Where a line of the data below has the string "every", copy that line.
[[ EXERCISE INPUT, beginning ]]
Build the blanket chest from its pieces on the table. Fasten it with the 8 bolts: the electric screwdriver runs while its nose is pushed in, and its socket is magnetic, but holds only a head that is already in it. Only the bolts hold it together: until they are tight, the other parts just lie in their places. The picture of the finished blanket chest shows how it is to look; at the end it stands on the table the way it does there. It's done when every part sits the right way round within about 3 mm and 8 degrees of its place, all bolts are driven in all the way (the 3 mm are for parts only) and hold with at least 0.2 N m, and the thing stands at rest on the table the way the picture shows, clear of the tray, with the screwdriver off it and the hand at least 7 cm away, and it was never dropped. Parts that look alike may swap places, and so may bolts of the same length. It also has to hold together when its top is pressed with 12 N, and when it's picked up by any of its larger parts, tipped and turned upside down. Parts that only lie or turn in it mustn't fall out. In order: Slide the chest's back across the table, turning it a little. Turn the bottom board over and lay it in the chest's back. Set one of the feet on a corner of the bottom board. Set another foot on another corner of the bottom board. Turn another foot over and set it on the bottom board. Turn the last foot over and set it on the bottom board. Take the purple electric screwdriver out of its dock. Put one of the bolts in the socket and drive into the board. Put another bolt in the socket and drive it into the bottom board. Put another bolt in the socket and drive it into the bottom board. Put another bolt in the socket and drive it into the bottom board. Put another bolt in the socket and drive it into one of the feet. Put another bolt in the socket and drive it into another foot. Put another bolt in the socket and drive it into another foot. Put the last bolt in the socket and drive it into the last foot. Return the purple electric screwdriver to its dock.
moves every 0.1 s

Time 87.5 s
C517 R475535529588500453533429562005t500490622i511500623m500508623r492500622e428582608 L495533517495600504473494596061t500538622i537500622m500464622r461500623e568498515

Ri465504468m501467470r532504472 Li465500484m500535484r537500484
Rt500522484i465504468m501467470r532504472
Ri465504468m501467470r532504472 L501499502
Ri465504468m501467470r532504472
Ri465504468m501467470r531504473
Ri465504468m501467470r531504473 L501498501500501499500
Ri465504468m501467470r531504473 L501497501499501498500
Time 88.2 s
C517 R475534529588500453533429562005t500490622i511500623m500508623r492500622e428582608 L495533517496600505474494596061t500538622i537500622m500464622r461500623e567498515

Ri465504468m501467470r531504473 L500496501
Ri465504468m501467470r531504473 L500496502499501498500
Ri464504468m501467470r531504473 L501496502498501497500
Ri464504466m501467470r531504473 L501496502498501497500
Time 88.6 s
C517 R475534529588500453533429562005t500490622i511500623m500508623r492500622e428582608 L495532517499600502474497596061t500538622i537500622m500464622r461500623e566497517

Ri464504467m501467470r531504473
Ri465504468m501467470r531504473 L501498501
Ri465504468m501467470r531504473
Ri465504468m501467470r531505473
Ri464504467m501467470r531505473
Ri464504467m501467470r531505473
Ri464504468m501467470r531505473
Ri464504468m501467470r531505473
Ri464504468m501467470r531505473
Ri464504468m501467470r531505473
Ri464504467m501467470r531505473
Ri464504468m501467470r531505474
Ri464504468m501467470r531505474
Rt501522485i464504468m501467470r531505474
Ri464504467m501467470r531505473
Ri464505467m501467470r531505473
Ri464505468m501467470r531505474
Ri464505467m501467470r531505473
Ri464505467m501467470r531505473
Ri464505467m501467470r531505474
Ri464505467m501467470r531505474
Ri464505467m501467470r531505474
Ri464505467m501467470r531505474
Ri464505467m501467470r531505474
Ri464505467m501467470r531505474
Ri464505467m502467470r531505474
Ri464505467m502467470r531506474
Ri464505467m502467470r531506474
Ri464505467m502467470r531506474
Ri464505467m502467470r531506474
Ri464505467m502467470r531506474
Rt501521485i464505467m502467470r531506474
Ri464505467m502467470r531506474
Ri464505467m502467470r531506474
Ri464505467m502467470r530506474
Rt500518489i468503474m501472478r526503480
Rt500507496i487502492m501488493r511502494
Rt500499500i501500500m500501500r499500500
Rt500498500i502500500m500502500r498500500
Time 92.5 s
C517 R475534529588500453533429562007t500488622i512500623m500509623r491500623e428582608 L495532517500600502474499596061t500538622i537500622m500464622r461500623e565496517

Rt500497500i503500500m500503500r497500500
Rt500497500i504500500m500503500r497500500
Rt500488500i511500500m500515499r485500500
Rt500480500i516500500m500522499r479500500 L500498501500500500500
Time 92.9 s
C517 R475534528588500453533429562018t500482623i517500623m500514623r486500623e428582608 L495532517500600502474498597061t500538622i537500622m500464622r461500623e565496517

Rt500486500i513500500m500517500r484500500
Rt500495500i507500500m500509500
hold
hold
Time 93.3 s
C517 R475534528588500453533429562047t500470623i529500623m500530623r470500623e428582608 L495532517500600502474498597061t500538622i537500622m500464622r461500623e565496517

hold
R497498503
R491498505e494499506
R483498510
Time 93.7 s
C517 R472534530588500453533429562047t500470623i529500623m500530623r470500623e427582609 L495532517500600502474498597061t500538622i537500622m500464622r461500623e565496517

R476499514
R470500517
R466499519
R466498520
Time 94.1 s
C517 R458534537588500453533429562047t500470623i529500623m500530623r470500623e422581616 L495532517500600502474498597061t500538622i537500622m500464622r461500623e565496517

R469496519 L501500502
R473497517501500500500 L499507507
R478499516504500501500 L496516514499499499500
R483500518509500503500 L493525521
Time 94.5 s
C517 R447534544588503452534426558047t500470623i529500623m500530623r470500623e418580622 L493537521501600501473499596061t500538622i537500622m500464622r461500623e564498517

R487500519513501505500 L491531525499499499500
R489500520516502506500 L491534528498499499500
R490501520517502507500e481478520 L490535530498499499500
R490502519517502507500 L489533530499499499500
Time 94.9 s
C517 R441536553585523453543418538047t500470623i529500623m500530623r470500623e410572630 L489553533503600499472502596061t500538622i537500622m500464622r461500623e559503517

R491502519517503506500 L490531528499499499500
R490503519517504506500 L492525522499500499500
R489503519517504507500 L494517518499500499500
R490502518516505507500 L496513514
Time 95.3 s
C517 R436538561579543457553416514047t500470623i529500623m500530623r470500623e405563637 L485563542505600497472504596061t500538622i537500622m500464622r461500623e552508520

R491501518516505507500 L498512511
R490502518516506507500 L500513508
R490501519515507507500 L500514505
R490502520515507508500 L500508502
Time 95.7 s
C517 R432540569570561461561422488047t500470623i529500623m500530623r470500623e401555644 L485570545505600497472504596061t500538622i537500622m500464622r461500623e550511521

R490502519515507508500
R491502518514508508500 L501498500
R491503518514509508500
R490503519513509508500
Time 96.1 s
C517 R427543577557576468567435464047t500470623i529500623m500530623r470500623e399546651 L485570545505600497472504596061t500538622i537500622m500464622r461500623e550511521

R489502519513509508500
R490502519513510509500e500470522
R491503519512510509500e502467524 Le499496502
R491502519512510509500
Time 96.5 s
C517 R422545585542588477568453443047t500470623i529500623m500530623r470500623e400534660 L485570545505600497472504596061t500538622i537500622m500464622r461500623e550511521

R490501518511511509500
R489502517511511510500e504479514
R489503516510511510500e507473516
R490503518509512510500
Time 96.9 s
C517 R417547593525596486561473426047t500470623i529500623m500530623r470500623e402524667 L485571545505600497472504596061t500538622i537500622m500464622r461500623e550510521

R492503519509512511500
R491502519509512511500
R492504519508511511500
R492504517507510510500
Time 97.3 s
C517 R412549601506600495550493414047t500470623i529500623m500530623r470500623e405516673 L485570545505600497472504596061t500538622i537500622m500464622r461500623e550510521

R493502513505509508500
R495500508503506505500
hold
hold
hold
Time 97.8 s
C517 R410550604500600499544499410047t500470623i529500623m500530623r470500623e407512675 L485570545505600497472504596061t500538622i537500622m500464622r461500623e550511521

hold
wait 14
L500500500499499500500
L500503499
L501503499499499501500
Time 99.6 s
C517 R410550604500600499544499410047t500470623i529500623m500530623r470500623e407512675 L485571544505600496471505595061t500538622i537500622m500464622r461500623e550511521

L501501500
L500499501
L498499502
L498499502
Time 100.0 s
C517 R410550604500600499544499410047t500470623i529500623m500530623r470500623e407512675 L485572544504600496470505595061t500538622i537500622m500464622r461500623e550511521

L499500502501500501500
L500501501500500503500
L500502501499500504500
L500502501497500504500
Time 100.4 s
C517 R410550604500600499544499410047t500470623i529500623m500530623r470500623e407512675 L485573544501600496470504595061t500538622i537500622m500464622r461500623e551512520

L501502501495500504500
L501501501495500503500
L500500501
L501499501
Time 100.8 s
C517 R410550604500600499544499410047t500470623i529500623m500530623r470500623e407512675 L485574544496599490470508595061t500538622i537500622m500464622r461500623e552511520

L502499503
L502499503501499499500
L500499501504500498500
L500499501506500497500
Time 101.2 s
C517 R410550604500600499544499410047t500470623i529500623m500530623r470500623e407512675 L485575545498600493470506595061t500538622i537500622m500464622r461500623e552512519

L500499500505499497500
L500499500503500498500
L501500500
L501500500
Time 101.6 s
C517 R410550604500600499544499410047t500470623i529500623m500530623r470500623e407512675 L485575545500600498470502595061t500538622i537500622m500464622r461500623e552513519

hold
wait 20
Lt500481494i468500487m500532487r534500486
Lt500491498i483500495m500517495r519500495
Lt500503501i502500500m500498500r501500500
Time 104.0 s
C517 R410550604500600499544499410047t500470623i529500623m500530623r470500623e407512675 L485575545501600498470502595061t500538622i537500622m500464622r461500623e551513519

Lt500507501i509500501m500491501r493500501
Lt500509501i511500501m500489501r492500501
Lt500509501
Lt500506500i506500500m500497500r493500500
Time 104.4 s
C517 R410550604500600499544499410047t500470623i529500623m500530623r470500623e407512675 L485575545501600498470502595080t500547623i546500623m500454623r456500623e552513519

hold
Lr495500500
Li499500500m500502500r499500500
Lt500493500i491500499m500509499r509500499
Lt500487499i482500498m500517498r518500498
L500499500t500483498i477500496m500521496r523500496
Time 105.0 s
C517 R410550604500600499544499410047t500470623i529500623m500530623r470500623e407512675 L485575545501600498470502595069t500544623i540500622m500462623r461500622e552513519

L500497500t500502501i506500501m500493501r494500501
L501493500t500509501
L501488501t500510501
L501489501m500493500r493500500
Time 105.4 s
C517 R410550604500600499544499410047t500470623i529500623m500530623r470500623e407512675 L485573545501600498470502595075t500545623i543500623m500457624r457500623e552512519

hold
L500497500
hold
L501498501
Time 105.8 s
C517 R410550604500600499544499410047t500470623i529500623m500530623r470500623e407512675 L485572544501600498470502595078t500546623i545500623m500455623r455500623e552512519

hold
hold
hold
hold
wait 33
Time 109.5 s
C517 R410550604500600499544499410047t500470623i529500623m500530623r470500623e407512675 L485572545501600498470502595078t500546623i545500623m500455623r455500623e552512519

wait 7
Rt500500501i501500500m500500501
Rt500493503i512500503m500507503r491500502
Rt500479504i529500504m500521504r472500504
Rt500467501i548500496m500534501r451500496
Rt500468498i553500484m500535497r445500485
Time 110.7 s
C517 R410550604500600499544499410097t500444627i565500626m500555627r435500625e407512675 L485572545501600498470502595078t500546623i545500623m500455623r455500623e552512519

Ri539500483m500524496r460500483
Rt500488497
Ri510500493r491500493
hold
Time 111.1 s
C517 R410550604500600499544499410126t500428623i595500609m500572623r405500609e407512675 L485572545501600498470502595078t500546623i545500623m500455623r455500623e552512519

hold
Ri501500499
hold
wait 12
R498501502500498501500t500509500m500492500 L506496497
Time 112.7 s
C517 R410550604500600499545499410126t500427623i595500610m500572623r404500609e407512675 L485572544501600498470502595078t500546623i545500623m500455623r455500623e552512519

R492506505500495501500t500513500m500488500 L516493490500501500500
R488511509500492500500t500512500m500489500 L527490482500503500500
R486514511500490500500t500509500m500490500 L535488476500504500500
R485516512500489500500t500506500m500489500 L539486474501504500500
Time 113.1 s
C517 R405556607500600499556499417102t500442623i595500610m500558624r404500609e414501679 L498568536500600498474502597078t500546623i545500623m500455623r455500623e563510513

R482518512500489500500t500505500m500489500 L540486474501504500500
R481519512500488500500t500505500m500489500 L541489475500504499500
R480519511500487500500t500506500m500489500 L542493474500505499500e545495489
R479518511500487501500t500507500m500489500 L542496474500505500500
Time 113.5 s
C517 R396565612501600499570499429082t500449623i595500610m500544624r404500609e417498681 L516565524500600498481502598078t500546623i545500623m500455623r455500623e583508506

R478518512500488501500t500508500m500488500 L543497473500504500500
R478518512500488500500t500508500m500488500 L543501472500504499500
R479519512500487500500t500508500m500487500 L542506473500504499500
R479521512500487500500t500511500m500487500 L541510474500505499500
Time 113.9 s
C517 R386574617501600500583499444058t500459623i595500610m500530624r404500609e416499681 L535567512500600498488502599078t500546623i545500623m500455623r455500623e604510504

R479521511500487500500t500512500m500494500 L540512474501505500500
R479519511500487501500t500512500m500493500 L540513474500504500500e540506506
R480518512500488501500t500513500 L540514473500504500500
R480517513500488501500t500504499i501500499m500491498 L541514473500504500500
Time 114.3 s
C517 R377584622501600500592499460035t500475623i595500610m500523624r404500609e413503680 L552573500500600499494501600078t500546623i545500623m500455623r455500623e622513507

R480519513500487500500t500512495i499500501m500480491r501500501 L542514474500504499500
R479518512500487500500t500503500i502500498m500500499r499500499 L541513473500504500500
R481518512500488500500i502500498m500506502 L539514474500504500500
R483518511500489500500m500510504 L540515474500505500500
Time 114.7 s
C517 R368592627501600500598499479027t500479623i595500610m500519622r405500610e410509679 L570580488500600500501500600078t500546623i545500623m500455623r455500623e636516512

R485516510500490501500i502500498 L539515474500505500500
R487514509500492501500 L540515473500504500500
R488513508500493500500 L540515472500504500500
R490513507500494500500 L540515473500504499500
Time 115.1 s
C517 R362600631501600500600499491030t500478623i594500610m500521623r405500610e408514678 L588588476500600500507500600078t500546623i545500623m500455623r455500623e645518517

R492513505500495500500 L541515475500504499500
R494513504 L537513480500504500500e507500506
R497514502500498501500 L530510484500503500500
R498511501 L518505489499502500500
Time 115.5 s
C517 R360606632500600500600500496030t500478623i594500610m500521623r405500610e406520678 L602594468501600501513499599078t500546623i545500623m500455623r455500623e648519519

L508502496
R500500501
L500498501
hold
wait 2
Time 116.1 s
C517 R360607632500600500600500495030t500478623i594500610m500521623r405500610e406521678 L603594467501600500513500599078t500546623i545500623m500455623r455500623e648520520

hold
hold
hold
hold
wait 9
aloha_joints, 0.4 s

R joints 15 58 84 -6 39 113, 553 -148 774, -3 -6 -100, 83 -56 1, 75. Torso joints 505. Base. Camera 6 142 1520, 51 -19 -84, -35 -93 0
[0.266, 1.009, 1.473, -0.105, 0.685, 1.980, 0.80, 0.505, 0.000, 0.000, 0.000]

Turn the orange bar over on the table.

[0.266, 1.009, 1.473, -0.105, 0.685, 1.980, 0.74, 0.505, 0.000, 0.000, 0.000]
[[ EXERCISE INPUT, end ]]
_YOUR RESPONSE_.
Build the blanket chest from its pieces on the table. Fasten it with the 8 bolts: the electric screwdriver runs while its nose is pushed in, and its socket is magnetic, but holds only a head that is already in it. Only the bolts hold it together: until they are tight, the other parts just lie in their places. The picture of the finished blanket chest shows how it is to look; at the end it stands on the table the way it does there. It's done when every part sits the right way round within about 3 mm and 8 degrees of its place, all bolts are driven in all the way (the 3 mm are for parts only) and hold with at least 0.2 N m, and the thing stands at rest on the table the way the picture shows, clear of the tray, with the screwdriver off it and the hand at least 7 cm away, and it was never dropped. Parts that look alike may swap places, and so may bolts of the same length. It also has to hold together when its top is pressed with 12 N, and when it's picked up by any of its larger parts, tipped and turned upside down. Parts that only lie or turn in it mustn't fall out. In order: Slide the chest's back across the table, turning it a little. Turn the bottom board over and lay it in the chest's back. Set one of the feet on a corner of the bottom board. Set another foot on another corner of the bottom board. Turn another foot over and set it on the bottom board. Turn the last foot over and set it on the bottom board. Take the purple electric screwdriver out of its dock. Put one of the bolts in the socket and drive into the board. Put another bolt in the socket and drive it into the bottom board. Put another bolt in the socket and drive it into the bottom board. Put another bolt in the socket and drive it into the bottom board. Put another bolt in the socket and drive it into one of the feet. Put another bolt in the socket and drive it into another foot. Put another bolt in the socket and drive it into another foot. Put the last bolt in the socket and drive it into the last foot. Return the purple electric screwdriver to its dock.
moves every 0.1 s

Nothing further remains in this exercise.